If you're still not convinced, feel free to try it yourself:

  #include <iostream>
  #include <iomanip>
  #include <cmath>
  #include <tuple>

  // solve ax^2+bx+c=0
  template<typename T> auto
  solve_quadratic(T const& a, T const& b, T const& c) -> std::tuple<T, T> {
    auto t = std::sqrt(b*b - T(4)*a*c);
    return {(-b + t) / (T(2)*a), (-b - t) / (T(2)*a)};
  }

  int main() {
    std::cout << "Expected x1=0.000000075 x2=-200.000000075\n"
    std::cout << "Single precision:\n";
    {
      float a=1.0f, b=200.0f, c=-0.000015f;
      auto [x1, x2] = solve_quadratic<float>(a, b, c);
      std::cout << "x1=" << x1 << ", x2=" << x2 << "\n";
      std::cout << "ax1^2+bx1+c=" << (a*x1*x1 + b*x1 + c) << "\n";
      std::cout << "ax2^2+bx2+c=" << (a*x2*x2 + b*x2 + c) << "\n";
    }
    std::cout << "\nExpected x1=1.000000028975958 x2=1.000000000000000\n";
    std::cout << "Double precision:\n";
    {
      double a=94906265.625, b=-189812534, c=94906268.375;
      auto [x1, x2] = solve_quadratic<double>(a, b, c);
      std::cout << std::setprecision(16);
      std::cout << "x1=" << x1 << ", x2=" << x2 << "\n";
      std::cout << "ax1^2+bx1+c=" << (a*x1*x1 + b*x1 + c) << "\n";
      std::cout << "ax2^2+bx2+c=" << (a*x2*x2 + b*x2 + c) << "\n";
    }
  }
Even 64-bit IEEE floats don't help if you use the standard quadratic formula. Note that you can improve the 32-bit case above significantly by reformulating the solution to

  template<typename T> auto
  solve_quadratic(T const& a, T const& b, T const& c) -> std::tuple<T, T> {
    auto sign_b = b < 0.0 ? -1.0 : 1.0;
    auto t = -b - sign_b*std::sqrt(b*b - T(4)*a*c);
    return {(T(2)*c) / t, t / (T(2)*a)};
  }
This simple change will yield the precise result (within the fp32 precision) for x1 and x2 with a=1, b=200, c=-0.000015 (i.e. the error of ax²+bx+c will be lower than the 9 max significant digits).
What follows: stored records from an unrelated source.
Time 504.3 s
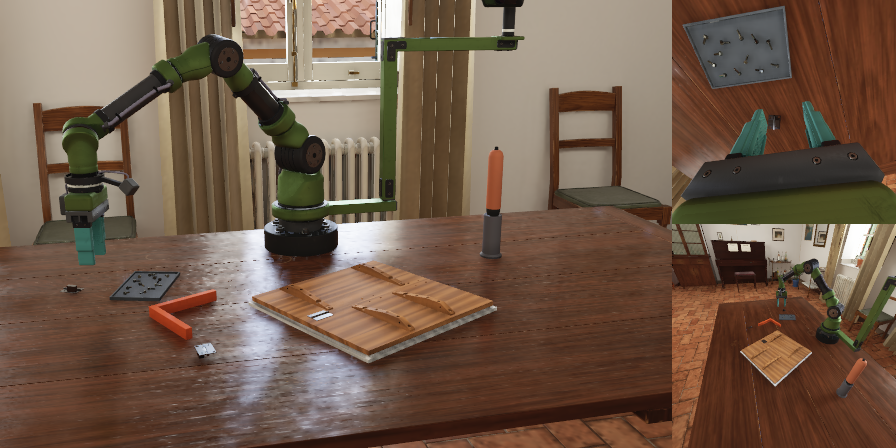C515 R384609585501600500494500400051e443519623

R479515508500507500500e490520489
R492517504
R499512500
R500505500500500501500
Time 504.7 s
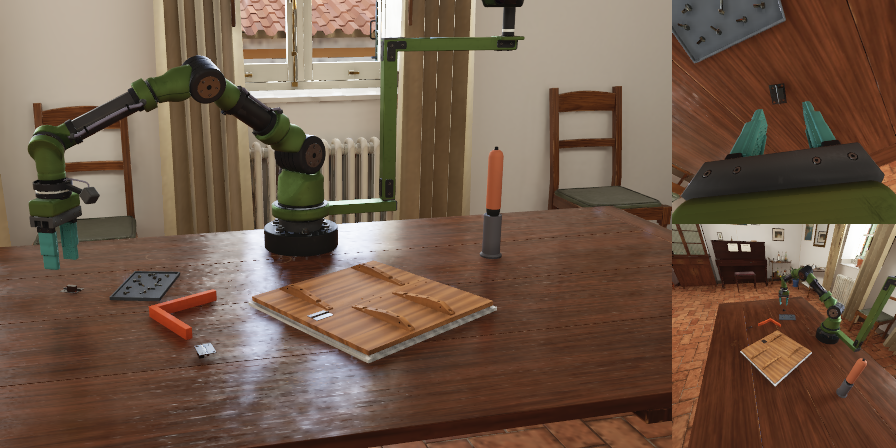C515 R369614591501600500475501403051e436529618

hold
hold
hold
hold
However this won't help with the second (64-bit) example, which will still be wrong after the 8th digit (i.e. well within the supposed 12 to 15 significant digits of a 64-bit IEEE float).

Also note that in both cases all numbers involved have less significant digits than supported by the respective FP format. Just to give you a little insight on why available bits ≠ precision in floating point maths.

> You really want 128-bit integer. And nVidia isn't delivering that.

How much slower (per unit area) is that to do in software, compared to a full 128-bit hardware unit?

"as of 11.5, CUDA and nvcc support __int128_t in device code when the host compiler supports it (e.g., clang/gcc, but not MSVC). 11.6 added support for debug tools with __int128_t."

See:

https://developer.nvidia.com/blog/cuda-11-6-toolkit-new-rele... https://developer.nvidia.com/blog/implementing-high-precisio...

DRC and LVS are just logical checks right?

“Is the minimal distance between all metal routing > 10 nm” etc.

Can you explain why high precision is needed for that?

Having worked in EDA myself, though not on these final signoff steps, I agree that purely geometry-based checks really don't need doubles. Most of it should just be done as 32-bit fixed point. Both because it's better for performance, and because it drives home the point that you need to think carefully about precision issues for correctness reasons. Using doubles is just a band-aid.

I'm less confident about it when it comes to anything that involves calculating anything electromagnetic because I just don't know that subfield.

Can you explain why you need greater precision/range?